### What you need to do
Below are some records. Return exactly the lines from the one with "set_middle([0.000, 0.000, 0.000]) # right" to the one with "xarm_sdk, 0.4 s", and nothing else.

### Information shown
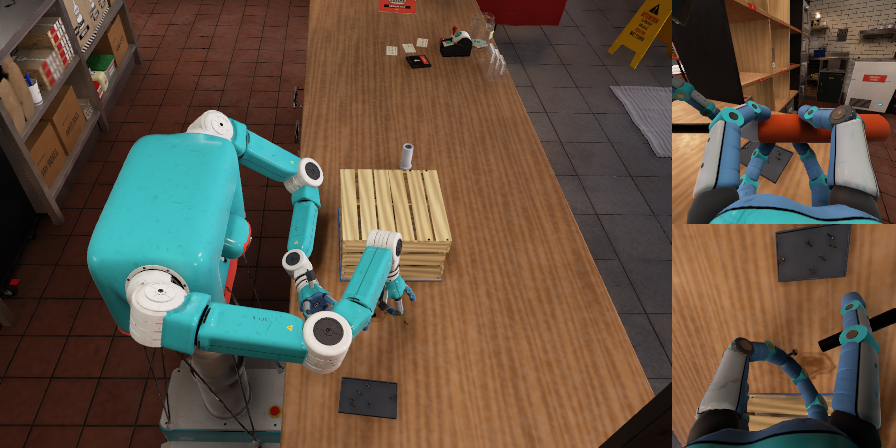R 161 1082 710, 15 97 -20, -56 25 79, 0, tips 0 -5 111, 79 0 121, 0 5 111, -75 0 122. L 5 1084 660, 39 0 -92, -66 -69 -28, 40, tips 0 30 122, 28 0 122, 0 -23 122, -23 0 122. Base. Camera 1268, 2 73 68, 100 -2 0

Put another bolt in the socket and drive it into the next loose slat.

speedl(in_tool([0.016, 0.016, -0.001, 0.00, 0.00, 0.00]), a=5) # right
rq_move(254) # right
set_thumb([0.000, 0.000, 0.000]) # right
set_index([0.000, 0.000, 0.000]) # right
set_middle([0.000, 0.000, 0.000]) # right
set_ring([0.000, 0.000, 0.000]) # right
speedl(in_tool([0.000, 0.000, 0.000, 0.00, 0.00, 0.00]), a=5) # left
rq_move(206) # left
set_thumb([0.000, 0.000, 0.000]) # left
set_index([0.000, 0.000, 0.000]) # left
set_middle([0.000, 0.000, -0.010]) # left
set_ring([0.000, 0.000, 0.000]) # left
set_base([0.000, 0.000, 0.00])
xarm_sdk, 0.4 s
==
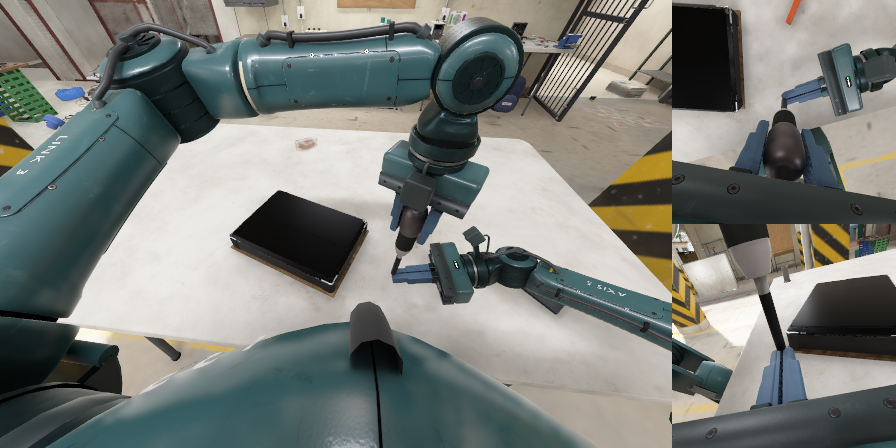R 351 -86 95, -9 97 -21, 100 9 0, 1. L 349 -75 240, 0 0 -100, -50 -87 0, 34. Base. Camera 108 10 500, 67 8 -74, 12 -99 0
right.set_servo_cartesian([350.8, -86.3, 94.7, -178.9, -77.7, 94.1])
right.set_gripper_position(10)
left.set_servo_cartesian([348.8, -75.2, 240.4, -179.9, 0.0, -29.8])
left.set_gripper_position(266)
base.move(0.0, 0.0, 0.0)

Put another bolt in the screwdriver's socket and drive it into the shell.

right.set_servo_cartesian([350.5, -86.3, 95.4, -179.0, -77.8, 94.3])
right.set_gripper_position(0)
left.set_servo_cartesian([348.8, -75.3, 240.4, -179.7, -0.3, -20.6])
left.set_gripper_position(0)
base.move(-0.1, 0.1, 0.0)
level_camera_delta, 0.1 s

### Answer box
set_middle([0.000, 0.000, 0.000]) # right
set_ring([0.000, 0.000, 0.000]) # right
speedl(in_tool([0.000, 0.000, 0.000, 0.00, 0.00, 0.00]), a=5) # left
rq_move(206) # left
set_thumb([0.000, 0.000, 0.000]) # left
set_index([0.000, 0.000, 0.000]) # left
set_middle([0.000, 0.000, -0.010]) # left
set_ring([0.000, 0.000, 0.000]) # left
set_base([0.000, 0.000, 0.00])
xarm_sdk, 0.4 s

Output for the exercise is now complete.